En la misma línea se pronuncian entidades como ASCEL, que recuerda que numerosos estudios científicos no han demostrado una relación directa entre reducir el número de lobos y disminuir de forma permanente los ataques.
Una de las investigaciones más citadas en este ámbito, dirigida por el investigador Adrian Treves y publicada en la revista PLOS ONE, concluyó que los controles letales pueden incluso producir efectos contraproducentes cuando alteran la estructura social de las manadas. Al desaparecer algunos ejemplares adultos, los grupos pueden fragmentarse y aumentar los ataques oportunistas sobre ganado doméstico al perder eficacia para capturar presas silvestres.
Otros trabajos publicados en Biological Conservation insisten en que las medidas preventivas resultan más eficaces cuando se mantienen de forma continuada y cuentan con financiación suficiente.
Eso no significa que exista un consenso absoluto. Parte del sector científico considera que, en determinadas circunstancias y bajo criterios muy concretos, los controles poblacionales pueden formar parte de una estrategia de gestión más amplia. La clave, señalan numerosos especialistas, es que esas decisiones estén respaldadas por censos fiables y evaluaciones técnicas independientes.
Mastines, cercados y compensaciones rápidas: las claves europeas para convivir con el lobo
La experiencia acumulada en distintos países europeos apunta hacia un modelo basado en varias herramientas complementarias. Entre ellas destacan el uso de mastines especializados, cercados eléctricos móviles para el ganado, pastoreo activo, sistemas de alerta temprana, compensaciones económicas rápidas y programas de seguimiento científico continuado.
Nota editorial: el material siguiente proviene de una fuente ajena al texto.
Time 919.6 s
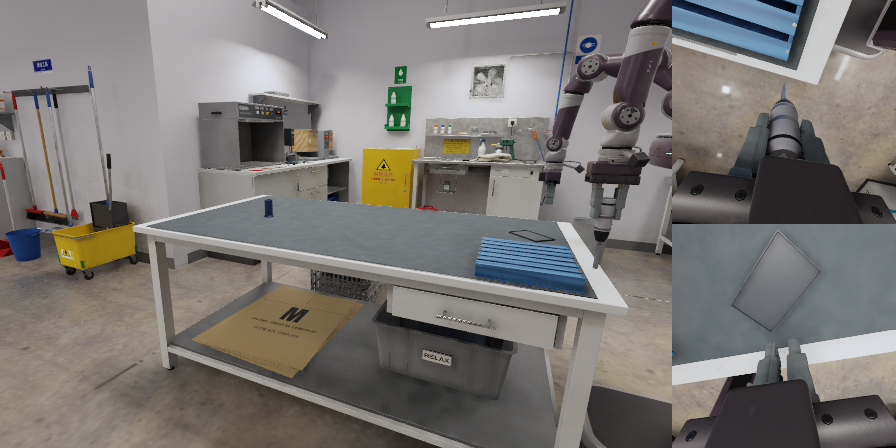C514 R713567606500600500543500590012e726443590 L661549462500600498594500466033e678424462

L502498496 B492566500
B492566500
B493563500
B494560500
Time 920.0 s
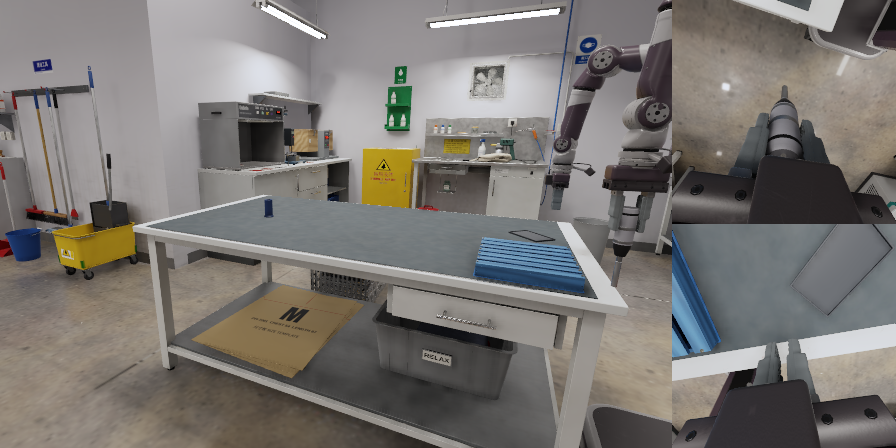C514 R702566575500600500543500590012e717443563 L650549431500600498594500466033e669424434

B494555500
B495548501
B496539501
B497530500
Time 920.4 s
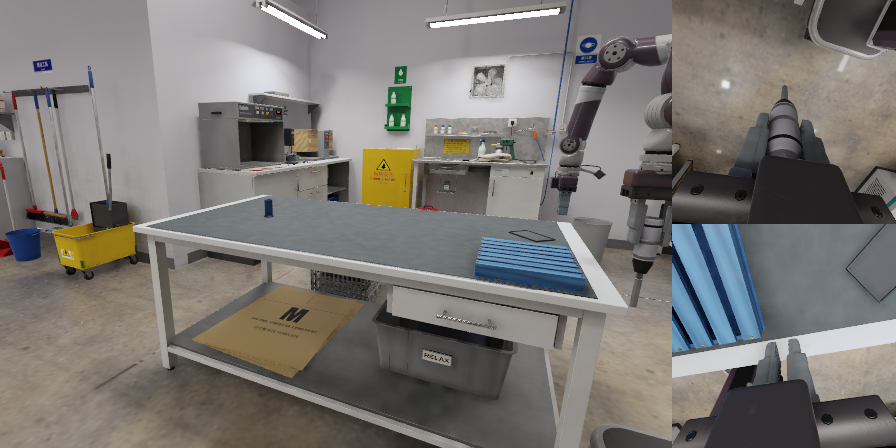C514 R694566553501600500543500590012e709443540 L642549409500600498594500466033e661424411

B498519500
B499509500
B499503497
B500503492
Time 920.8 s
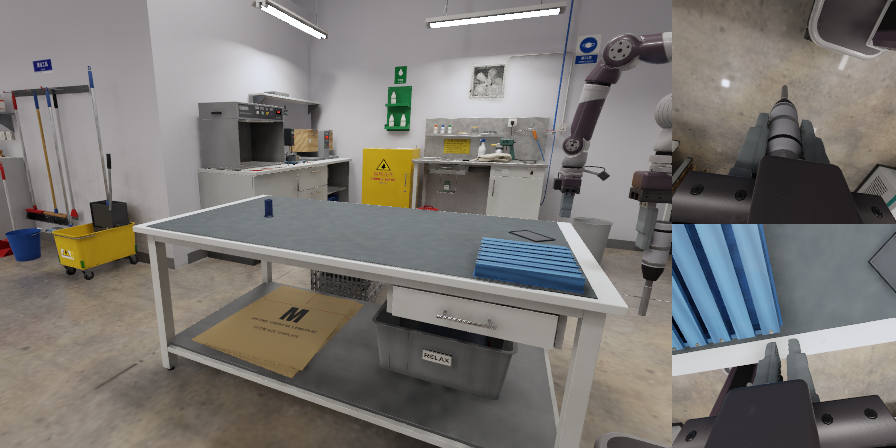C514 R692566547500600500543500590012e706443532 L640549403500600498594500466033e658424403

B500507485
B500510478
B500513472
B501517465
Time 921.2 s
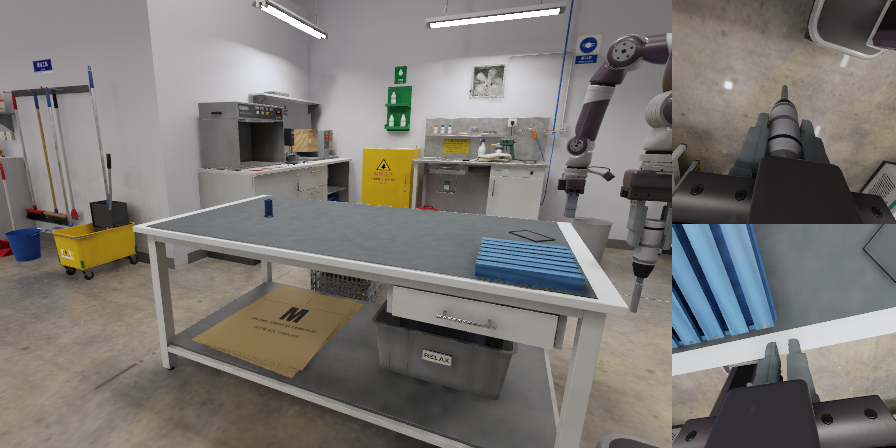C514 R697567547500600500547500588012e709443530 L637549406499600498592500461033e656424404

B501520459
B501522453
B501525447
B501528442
La Large Carnivore Initiative for Europe sostiene que la coexistencia entre grandes carnívoros y actividad humana es posible cuando las políticas públicas combinan prevención, participación local y una comunicación transparente basada en datos.
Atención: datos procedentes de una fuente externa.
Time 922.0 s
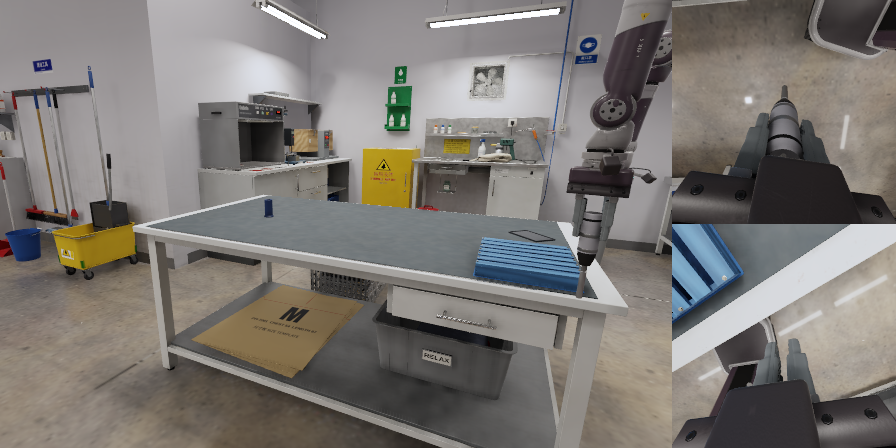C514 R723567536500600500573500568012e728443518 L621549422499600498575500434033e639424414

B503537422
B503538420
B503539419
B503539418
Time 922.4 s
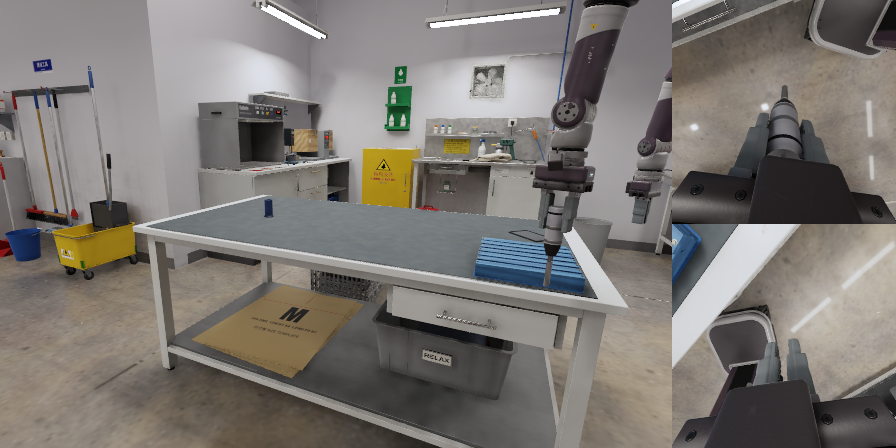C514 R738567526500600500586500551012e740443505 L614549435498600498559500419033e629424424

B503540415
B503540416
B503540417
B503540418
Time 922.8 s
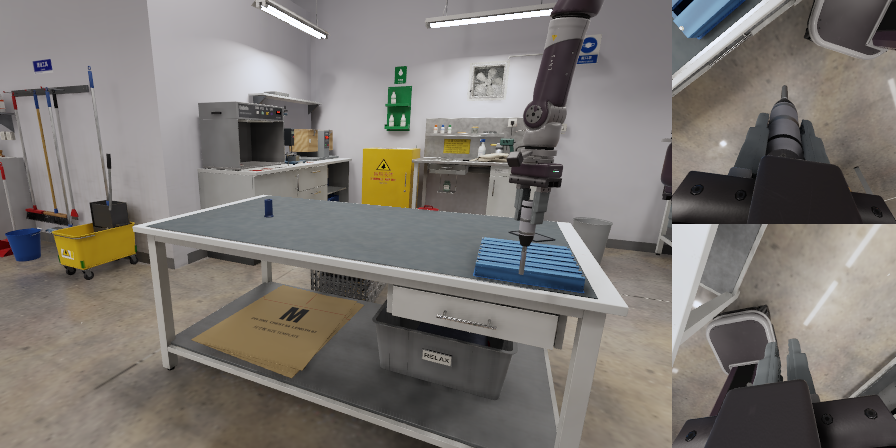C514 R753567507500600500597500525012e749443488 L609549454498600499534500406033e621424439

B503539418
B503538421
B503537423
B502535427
En España, el debate continuará previsiblemente durante los próximos años. La recuperación del lobo en parte de su área histórica constituye un éxito desde el punto de vista de la conservación, pero también obliga a afrontar nuevos desafíos para la ganadería extensiva.
Más allá de posiciones enfrentadas, cada vez más investigadores coinciden en que la solución difícilmente llegará mediante una única medida. Compatibilizar biodiversidad y mundo rural exigirá políticas estables, financiación suficiente, diálogo entre administraciones, científicos, ganaderos y organizaciones conservacionistas y una evaluación continua de los resultados. Solo así será posible reducir un conflicto que lleva décadas marcando el futuro del mayor depredador terrestre de la península ibérica.